Military News

Residents line road in Beaufort to honor Marine killed in Nepal (+ video)


Patriot Guard Riders ride ahead of the hearse carrying Sgt. Ward Mark Johnson IV, a Marine who was killed in a helicopter crash in Nepal last month, as his remains were transported from the Savannah/Hilton Head International Airport to Copeland Funeral Service in Beaufort.
Patriot Guard Riders ride ahead of the hearse carrying Sgt. Ward Mark Johnson IV, a Marine who was killed in a helicopter crash in Nepal last month, as his remains were transported from the Savannah/Hilton Head International Airport to Copeland Funeral Service in Beaufort. Island Packet

The family of one of the six Marines killed in a helicopter crash in Nepal last month was honored Friday afternoon in Beaufort as residents, firefighters and businesses displayed American flags and showed their support along Robert Smalls Parkway.

State Rep. Shannon Erickson asked residents Friday morning to gather along the parkway as the family of Sgt.
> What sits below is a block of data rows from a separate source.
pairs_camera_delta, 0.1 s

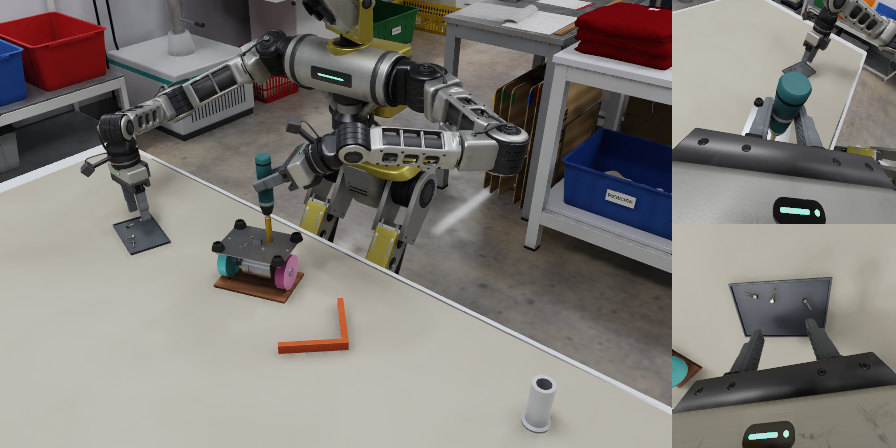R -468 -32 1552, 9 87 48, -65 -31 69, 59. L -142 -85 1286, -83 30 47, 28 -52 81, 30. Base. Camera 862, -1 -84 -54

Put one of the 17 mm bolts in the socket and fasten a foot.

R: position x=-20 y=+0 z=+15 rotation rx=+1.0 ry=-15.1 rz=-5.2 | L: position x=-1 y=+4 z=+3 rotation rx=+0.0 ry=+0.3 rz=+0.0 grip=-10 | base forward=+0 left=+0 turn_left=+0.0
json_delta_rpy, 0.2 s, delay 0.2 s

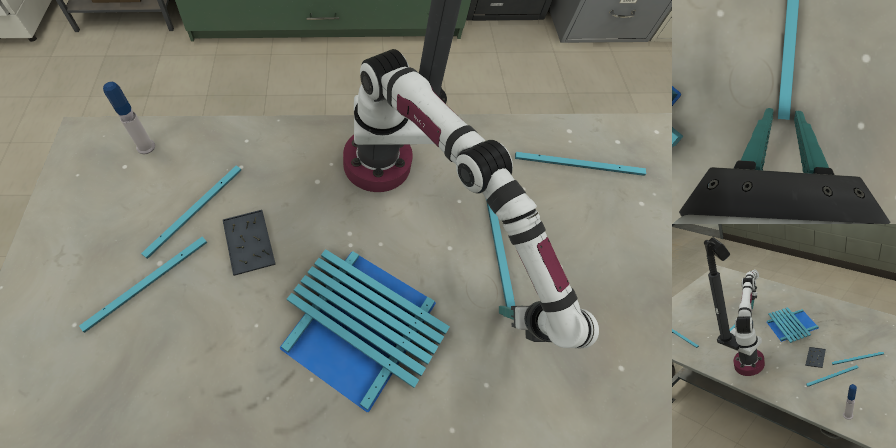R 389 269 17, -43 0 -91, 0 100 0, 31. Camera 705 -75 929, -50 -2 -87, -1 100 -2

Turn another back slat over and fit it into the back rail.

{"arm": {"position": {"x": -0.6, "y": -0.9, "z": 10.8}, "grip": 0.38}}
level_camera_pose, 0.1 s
Ward Mark Johnson IV arrived in town for his funeral.

Burton firefighters suspended an American flag over S.C. 170 just beyond the Broad River Bridge, and hundreds of Beaufort residents lined the highway, most holding American flags or attaching them to their cars and playing patriotic music, as motorcyclists with the Patriot Guard Riders and the hearse carrying Johnson's body made their way to Copeland Funeral Service.

"I'm a retired Marine, my son was a Marine and now my grandson is a Marine, so we're all family. So when we have a fallen Marine, it's family. ... He's like a brother or a sister. We have to show that honor and respect," Villie Encalade Jr. of Beaufort said about why he came out to honor Johnson.
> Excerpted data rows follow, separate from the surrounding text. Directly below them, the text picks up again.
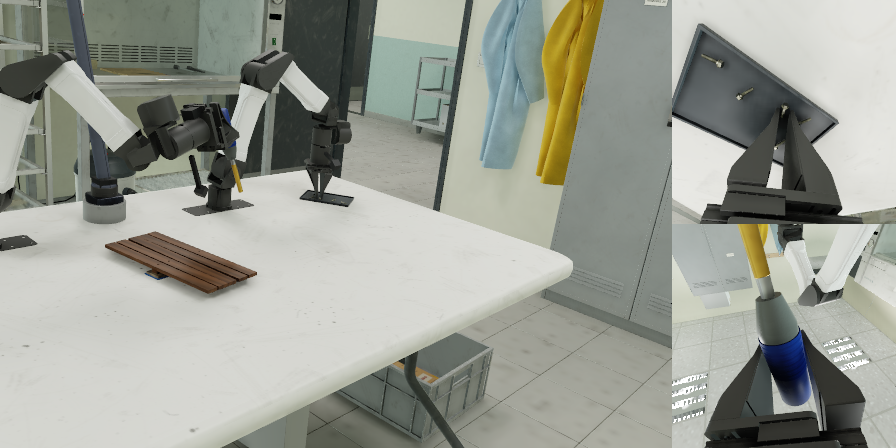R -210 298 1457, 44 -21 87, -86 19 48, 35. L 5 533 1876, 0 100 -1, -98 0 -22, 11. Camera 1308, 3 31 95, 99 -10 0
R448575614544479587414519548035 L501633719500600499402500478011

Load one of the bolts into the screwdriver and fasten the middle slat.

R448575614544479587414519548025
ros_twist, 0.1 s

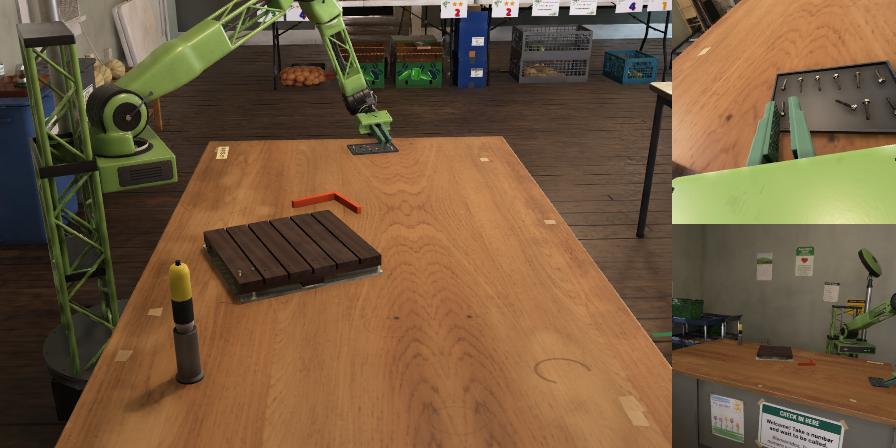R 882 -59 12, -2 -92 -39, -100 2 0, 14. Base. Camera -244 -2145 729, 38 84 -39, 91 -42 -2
The family flew in to Savannah evening on Friday and drove to Copeland Funeral Service. A private service will be held at Marine Corps Recruit Depot Parris Island on Saturday, followed by a private burial service at Beaufort National Cemetery.

Johnson, a 29-year-old Charleston native, died in a helicopter crash in a mountainous region of Nepal on May 12. He was a crew chief on a UH-1Y helicopter. He joined the Marine Corps in 2009 and had been stationed at Camp Pendleton in California.

He was among six Marines and two Nepalese soldiers who died in the crash about 45 miles from Kathmandu. The Marines were in Nepal as part of the United States' effort to aid victims of a devastating earthquake in April.

Erickson said she received a call Friday morning that Johnson's funeral would be in Beaufort. After that, she learned that local fire departments planned the tribute for him along Robert Smalls Parkway.

Erickson and many others took to social media to ask residents to line the four miles of road between the Broad River Bridge and the funeral home.

She also contacted Marine Corps Air Station Beaufort to ask if its Marine families wanted to join the welcoming effort. Several cranes were set up along the route and flew American flags.

"It's just a grassroots effort to give him a hero's welcome and say thank you to the families that provide for us," Erickson said. "It's what Beaufort does. We rally around the people we love.”